FRANKFURT (Reuters) - Germany’s second-biggest lender Commerzbank AG (CBKG.DE) is considering cutting back its fixed income and currencies (FIC) business in London as it adjusts to declining demand, two sources familiar with the matter said.
The bank plans to shift around half of its roughly 250 FIC staff in London - who have already seen a headcount reduction of about 20 percent this year - to Frankfurt, said two sources who declined to be named because they are not authorized to speak to the media.
Like all investment banks, the bank is suffering from sluggish demand for products in areas such as interest rate hedging and forex hedging, as interest rates linger at historic lows and market volatility remains subdued.
“An exact number has not yet been decided,” one of the sources said, adding that between 40 and 60 percent of London FIC staff may be affected. “Many London-based employees will not want to move to Frankfurt and (will) likely leave the company.”
Commerzbank declined to comment on any possible job cuts but said no change in services for clients was under consideration.
“London remains key to Commerzbank’s international operations and the investment bank’s offering to clients remains unchanged across all asset classes,” a spokeswoman said in a written statement.
After completing a takeover of rival Dresdner Bank in 2009, Commerzbank slashed investment banking staff and has seen its headcount in that area hover around 1,800 since.
The bank aims to maintain a division that can meet the needs of German industry, its main client base, without incurring the costs and risks carried by bigger rivals.
Commerzbank competes primarily with Deutsche Bank AG (DBKGn.DE), Germany’s largest lender and Europe’s self-described “last man standing” in global investment banking.
Commerzbank, which received an 18 billion euro ($23 billion) government bailout in 2009, has sold underperforming assets and slashed its balance sheet in preparation for a health check of the sector, run by the European Central Bank (ECB) and due to be published later this month.
Although the bank’s chief executive Martin Blessing has won praise for leading an ambitious turnaround plan, Commerzbank is still one of the few European banks tipped by some analysts to fall short of the capital demands set in the ECB test.

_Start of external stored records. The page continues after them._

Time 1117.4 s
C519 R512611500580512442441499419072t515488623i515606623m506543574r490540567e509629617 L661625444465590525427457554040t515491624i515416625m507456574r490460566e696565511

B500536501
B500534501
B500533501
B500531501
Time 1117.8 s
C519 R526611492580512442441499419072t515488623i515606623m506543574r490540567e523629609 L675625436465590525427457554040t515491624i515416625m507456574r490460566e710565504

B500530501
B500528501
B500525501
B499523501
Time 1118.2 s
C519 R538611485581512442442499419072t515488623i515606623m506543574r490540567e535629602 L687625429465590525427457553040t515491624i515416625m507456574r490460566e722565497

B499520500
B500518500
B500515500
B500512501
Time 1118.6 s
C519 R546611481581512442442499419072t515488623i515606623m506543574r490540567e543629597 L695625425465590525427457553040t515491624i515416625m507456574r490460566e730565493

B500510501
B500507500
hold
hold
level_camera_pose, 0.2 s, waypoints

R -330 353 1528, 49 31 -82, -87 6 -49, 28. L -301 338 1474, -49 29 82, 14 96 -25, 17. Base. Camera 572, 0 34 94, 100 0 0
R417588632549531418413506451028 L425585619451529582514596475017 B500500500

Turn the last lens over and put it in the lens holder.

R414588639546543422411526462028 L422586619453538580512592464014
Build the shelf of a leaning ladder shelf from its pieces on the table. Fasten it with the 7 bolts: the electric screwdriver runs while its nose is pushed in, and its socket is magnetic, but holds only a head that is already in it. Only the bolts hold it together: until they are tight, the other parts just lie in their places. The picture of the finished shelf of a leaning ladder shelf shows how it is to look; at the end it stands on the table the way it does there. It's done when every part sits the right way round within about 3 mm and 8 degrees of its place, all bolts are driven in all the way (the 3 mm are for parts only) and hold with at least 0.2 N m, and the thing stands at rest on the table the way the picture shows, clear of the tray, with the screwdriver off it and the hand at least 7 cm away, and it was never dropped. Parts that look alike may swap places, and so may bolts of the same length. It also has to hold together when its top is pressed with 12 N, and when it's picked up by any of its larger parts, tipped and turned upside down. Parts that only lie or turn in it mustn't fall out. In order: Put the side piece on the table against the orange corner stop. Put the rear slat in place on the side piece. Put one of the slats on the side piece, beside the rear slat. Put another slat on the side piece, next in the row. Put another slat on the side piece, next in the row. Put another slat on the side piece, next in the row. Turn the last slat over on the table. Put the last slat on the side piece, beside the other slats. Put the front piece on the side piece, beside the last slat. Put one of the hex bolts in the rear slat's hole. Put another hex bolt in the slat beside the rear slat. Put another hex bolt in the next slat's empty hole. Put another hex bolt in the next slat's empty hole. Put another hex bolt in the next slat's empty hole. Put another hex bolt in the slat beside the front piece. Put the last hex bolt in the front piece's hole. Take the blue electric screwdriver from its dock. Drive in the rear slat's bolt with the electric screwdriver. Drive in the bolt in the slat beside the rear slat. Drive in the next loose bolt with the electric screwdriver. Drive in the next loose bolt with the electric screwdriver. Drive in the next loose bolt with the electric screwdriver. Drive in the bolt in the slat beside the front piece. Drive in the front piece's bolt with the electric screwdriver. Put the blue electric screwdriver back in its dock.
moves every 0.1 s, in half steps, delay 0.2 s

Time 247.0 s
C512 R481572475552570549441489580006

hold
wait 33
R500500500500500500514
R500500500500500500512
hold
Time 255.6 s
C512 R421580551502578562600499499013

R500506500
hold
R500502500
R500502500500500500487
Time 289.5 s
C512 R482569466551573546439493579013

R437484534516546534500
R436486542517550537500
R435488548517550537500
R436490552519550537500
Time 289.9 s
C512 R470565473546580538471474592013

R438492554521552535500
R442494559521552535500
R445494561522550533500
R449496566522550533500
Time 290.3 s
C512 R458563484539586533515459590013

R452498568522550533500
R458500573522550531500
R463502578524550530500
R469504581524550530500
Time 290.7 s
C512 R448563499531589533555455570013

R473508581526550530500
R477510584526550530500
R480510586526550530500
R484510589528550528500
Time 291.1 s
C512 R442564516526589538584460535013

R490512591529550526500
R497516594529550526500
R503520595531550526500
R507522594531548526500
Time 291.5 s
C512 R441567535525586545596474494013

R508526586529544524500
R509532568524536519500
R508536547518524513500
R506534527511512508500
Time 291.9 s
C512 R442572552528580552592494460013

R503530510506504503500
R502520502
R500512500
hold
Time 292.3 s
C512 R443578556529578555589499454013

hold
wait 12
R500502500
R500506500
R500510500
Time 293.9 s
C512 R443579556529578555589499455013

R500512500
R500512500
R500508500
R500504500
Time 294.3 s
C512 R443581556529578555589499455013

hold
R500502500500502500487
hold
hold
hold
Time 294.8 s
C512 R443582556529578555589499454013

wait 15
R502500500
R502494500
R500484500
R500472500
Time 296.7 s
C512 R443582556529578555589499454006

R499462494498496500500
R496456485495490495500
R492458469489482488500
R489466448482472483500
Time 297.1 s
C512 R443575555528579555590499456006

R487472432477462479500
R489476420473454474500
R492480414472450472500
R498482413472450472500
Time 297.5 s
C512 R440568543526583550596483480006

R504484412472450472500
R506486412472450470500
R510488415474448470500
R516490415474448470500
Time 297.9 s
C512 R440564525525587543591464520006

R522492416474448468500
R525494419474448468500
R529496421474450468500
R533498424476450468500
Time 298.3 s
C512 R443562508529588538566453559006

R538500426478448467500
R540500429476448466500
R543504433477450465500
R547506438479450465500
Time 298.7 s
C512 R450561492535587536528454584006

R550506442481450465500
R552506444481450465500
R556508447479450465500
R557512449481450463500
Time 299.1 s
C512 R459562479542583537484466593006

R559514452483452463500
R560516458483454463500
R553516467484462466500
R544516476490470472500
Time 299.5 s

Commerzbank’s investment banking division, of which FIC is part, saw revenue slip to 505 million euros last year from 639 million in 2010.
Separately, Commerzbank is cutting between 60 and 70 FIC staff at its Frankfurt home base, a “fine tuning” that is not part of group-wide cost-cutting measures, the people familiar with the process said.
In July, sources familiar with Commerzbank said the lender was widening the scope of its cost-cutting program and planned to shed more than 450 jobs on top of the 5,200 already announced.